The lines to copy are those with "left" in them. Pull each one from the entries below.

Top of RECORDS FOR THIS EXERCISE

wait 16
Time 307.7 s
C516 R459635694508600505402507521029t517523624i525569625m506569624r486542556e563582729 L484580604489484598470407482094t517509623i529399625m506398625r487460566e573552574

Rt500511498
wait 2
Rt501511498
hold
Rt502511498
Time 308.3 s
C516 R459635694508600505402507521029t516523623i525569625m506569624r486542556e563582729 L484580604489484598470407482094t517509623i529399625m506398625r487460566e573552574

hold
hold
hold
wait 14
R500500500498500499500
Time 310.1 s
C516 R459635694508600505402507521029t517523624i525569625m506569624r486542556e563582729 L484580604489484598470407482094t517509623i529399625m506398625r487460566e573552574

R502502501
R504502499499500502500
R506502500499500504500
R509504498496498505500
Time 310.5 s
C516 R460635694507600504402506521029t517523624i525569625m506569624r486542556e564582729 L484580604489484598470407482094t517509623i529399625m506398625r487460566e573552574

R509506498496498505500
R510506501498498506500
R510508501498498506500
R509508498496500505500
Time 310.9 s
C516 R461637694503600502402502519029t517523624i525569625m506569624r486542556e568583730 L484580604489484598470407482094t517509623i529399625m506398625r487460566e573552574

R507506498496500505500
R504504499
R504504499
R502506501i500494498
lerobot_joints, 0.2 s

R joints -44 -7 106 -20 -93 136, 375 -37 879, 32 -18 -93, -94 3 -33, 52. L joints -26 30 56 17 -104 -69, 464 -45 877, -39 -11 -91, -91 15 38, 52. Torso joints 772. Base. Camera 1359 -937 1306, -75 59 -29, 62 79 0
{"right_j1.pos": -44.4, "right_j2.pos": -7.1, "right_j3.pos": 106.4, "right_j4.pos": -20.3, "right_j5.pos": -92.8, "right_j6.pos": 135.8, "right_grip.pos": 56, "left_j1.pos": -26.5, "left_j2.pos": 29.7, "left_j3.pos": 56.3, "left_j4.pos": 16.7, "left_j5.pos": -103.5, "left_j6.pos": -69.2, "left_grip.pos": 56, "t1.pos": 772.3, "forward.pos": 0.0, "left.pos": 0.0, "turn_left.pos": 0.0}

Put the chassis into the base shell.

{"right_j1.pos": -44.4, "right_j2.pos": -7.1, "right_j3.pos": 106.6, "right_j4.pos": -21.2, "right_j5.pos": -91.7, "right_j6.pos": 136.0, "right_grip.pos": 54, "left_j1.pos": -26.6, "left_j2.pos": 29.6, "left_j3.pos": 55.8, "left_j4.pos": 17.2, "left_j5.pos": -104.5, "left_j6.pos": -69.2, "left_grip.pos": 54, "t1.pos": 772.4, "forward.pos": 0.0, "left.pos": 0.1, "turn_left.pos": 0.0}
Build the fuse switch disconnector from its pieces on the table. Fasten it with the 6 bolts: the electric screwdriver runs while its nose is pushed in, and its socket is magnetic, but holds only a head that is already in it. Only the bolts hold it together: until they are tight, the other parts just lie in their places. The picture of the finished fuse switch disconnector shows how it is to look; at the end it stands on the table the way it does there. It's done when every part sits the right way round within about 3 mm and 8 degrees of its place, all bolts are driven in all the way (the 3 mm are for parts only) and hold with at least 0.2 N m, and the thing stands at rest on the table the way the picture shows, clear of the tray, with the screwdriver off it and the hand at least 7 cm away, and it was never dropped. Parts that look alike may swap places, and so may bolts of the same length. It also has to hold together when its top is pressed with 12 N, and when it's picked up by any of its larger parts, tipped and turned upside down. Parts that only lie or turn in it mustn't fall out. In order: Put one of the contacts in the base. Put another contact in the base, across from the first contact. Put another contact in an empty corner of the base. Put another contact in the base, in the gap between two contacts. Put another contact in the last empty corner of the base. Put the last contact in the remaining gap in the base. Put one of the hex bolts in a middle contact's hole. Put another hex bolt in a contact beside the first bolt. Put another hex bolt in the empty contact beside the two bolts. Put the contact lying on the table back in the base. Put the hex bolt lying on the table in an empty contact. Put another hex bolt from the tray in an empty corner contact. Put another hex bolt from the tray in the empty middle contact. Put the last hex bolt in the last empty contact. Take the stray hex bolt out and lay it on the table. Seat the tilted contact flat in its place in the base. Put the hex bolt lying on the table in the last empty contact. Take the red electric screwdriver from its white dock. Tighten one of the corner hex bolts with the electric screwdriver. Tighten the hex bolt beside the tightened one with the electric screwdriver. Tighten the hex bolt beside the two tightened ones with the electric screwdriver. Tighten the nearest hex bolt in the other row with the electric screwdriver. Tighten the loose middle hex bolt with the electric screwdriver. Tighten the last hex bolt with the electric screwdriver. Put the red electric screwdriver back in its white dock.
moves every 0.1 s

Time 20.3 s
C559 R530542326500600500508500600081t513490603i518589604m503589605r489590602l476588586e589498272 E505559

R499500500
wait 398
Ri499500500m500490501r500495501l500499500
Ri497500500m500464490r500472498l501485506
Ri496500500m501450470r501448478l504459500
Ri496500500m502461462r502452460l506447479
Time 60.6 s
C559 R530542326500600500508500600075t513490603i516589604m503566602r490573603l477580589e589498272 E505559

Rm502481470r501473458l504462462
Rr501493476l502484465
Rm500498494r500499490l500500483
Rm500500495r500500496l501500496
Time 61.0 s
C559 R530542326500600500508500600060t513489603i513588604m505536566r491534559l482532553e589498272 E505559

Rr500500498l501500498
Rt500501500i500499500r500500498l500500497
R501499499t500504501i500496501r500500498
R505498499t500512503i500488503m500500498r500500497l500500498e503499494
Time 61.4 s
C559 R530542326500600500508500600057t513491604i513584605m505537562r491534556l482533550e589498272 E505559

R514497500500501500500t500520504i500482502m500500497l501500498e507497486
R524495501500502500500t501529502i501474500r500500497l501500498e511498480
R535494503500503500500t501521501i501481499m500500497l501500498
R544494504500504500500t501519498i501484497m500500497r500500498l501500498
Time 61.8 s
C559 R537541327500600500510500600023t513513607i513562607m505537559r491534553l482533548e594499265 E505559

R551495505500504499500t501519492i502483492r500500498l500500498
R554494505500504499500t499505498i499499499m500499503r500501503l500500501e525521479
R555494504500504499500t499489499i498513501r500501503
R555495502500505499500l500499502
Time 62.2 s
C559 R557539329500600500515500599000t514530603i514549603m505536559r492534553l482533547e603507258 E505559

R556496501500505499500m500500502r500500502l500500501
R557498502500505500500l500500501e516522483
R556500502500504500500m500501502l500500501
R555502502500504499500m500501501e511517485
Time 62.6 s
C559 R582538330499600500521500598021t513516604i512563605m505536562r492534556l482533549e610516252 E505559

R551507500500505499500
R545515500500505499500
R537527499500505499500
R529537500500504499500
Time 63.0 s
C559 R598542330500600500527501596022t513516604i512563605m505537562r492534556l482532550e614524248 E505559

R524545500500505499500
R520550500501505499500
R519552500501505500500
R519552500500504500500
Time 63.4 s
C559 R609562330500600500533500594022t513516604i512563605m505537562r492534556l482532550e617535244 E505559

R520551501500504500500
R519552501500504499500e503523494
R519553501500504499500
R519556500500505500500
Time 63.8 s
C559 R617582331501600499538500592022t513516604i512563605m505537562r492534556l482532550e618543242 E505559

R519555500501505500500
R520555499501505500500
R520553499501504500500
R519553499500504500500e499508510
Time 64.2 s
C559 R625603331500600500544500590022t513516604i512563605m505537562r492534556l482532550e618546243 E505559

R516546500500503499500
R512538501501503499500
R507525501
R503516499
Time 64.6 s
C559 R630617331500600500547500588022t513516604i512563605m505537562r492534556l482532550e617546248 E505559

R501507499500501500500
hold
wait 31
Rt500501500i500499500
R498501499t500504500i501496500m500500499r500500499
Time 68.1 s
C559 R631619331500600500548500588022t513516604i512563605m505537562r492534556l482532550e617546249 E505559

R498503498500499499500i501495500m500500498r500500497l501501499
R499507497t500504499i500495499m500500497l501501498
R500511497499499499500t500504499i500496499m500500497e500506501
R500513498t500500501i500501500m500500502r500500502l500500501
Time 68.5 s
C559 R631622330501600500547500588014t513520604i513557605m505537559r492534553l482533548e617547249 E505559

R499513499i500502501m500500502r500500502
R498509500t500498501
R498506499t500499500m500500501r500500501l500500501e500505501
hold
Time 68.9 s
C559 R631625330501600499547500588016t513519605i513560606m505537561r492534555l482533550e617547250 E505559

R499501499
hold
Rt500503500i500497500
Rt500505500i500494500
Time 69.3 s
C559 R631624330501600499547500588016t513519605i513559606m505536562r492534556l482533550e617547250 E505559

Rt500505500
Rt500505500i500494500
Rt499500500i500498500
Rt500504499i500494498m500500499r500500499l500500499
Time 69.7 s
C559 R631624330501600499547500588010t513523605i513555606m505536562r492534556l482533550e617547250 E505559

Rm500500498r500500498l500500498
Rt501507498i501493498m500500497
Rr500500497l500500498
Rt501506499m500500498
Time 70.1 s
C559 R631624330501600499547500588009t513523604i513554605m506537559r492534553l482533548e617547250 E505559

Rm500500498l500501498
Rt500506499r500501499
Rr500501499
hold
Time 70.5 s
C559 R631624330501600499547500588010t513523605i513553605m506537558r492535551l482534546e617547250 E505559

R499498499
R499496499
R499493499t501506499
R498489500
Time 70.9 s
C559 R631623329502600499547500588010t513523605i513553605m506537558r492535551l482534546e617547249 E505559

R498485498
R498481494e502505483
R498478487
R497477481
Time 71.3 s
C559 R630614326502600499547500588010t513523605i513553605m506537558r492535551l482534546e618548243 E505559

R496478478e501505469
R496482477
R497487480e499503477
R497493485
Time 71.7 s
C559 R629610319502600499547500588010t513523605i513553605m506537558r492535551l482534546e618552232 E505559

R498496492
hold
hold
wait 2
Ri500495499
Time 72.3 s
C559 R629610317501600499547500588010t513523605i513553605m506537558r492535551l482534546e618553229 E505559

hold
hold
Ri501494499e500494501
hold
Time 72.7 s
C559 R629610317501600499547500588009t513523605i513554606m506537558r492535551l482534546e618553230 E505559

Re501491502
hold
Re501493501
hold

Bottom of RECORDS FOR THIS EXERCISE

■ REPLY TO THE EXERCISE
{"right_j1.pos": -44.4, "right_j2.pos": -7.1, "right_j3.pos": 106.4, "right_j4.pos": -20.3, "right_j5.pos": -92.8, "right_j6.pos": 135.8, "right_grip.pos": 56, "left_j1.pos": -26.5, "left_j2.pos": 29.7, "left_j3.pos": 56.3, "left_j4.pos": 16.7, "left_j5.pos": -103.5, "left_j6.pos": -69.2, "left_grip.pos": 56, "t1.pos": 772.3, "forward.pos": 0.0, "left.pos": 0.0, "turn_left.pos": 0.0}
{"right_j1.pos": -44.4, "right_j2.pos": -7.1, "right_j3.pos": 106.6, "right_j4.pos": -21.2, "right_j5.pos": -91.7, "right_j6.pos": 136.0, "right_grip.pos": 54, "left_j1.pos": -26.6, "left_j2.pos": 29.6, "left_j3.pos": 55.8, "left_j4.pos": 17.2, "left_j5.pos": -104.5, "left_j6.pos": -69.2, "left_grip.pos": 54, "t1.pos": 772.4, "forward.pos": 0.0, "left.pos": 0.1, "turn_left.pos": 0.0}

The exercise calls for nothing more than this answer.